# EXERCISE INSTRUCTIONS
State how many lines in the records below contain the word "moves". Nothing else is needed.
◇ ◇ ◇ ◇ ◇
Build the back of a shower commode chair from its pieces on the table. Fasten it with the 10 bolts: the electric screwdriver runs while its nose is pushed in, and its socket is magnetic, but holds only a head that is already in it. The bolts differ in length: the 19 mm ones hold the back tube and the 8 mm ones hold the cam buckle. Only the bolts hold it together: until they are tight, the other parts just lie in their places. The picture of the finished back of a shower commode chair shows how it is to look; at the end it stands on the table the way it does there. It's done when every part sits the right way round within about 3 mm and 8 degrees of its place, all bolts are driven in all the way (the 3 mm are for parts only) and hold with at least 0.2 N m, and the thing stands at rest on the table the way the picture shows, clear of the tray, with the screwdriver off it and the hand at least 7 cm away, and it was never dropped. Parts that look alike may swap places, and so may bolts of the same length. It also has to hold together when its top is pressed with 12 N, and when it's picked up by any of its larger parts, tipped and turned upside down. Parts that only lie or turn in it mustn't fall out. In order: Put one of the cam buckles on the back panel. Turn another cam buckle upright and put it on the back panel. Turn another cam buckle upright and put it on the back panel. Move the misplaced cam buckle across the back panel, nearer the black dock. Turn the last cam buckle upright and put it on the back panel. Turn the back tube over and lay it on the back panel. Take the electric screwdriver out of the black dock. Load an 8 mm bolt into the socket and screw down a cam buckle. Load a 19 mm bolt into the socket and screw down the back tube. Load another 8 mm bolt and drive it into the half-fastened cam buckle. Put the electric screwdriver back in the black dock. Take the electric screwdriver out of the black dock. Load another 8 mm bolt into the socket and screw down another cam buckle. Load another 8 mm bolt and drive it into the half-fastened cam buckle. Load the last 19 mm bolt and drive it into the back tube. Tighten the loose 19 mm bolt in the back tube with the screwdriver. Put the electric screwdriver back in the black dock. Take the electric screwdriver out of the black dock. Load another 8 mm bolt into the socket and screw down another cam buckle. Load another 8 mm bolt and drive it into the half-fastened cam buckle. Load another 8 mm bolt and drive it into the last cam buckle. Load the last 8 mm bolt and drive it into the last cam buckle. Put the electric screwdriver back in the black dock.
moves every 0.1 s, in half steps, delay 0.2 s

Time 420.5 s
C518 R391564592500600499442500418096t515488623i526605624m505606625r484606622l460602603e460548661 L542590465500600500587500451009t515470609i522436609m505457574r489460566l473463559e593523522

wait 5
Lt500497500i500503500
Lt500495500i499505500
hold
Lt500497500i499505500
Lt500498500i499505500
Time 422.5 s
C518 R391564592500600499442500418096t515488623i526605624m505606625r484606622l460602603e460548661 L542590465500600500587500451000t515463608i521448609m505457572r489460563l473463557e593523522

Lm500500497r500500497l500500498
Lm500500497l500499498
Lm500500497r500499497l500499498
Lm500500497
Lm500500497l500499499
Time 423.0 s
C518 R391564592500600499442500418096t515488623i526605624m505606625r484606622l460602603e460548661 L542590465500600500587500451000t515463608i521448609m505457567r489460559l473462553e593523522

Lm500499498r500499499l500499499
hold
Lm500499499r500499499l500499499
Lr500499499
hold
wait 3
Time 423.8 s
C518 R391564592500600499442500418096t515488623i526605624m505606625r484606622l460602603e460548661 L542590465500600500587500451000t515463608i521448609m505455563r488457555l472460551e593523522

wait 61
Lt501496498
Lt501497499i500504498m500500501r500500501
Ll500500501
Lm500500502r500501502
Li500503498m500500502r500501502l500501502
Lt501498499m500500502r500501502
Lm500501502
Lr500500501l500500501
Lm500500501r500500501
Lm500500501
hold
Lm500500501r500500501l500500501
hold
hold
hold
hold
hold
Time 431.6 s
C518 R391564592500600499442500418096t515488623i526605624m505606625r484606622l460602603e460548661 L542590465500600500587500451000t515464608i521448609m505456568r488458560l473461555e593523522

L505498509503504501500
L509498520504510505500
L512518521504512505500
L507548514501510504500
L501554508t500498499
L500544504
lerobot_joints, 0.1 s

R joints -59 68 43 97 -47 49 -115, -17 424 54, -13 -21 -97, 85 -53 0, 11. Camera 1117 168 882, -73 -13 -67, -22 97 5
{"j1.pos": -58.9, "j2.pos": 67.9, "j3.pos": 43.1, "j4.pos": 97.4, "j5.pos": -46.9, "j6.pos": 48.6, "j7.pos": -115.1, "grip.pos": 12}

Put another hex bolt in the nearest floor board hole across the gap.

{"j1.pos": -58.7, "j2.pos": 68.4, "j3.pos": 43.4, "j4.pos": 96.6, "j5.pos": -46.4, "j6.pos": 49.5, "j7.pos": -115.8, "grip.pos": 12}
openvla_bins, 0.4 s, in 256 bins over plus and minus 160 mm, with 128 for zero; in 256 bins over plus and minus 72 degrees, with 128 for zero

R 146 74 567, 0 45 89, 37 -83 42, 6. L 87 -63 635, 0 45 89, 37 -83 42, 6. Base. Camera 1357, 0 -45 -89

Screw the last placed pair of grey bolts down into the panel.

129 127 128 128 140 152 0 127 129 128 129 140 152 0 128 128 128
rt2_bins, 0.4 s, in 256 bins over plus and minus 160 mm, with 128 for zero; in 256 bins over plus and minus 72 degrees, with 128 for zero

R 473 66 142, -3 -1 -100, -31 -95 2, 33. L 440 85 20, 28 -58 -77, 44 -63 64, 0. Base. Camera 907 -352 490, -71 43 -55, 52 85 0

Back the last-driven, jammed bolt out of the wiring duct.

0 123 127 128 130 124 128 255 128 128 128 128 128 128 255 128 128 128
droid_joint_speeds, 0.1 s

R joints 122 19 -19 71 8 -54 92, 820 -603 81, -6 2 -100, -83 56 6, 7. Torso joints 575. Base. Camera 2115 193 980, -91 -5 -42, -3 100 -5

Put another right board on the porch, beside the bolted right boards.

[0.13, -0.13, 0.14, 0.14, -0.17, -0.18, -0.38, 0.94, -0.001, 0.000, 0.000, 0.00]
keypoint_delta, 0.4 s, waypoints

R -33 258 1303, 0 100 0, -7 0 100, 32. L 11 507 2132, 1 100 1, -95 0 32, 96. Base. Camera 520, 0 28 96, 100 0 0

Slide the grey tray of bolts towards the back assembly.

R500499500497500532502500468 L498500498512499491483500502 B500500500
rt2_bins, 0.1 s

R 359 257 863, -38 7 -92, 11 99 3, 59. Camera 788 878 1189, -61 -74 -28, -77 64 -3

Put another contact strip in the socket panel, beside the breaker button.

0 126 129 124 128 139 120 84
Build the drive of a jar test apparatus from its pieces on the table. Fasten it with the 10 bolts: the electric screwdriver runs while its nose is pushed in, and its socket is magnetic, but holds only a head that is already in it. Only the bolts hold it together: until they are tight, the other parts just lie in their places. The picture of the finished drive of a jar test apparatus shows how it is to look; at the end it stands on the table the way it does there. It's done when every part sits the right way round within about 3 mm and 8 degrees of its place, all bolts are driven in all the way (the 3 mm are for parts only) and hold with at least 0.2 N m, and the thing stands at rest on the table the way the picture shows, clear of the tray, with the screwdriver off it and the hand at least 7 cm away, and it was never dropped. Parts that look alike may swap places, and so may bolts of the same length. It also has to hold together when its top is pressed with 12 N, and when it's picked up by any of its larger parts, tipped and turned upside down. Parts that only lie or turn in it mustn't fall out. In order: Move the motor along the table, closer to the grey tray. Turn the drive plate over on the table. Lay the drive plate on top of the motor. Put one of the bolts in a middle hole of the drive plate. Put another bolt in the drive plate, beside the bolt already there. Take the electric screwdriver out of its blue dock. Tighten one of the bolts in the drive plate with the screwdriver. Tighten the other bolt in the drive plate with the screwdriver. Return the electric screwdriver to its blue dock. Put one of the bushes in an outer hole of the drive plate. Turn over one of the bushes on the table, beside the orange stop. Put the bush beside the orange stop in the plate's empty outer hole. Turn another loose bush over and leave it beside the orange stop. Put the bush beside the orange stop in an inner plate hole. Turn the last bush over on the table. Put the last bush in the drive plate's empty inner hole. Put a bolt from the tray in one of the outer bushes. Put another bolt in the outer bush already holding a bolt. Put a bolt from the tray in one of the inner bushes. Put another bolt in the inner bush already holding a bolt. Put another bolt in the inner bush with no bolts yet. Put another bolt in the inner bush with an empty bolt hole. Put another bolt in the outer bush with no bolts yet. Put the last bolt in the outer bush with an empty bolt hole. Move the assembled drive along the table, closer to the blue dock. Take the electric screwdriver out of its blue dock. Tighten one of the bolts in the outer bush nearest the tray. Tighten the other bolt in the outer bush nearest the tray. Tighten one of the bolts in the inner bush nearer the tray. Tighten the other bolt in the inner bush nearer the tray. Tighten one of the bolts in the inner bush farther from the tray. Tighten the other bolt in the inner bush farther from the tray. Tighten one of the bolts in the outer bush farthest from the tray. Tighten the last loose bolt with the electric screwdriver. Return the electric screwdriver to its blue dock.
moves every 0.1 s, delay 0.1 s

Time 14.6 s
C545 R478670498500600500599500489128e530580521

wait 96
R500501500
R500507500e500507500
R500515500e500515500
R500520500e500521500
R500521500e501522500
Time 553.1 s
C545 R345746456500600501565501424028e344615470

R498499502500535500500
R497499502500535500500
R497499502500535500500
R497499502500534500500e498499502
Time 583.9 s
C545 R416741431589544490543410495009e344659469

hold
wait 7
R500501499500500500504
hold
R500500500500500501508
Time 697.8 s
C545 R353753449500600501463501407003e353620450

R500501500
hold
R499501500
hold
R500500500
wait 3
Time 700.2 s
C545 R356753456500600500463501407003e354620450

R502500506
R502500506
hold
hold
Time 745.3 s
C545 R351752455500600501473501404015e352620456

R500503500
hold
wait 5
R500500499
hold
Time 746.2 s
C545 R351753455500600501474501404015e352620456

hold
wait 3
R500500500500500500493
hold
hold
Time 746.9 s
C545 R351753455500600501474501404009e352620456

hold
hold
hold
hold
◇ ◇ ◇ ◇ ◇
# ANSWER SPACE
2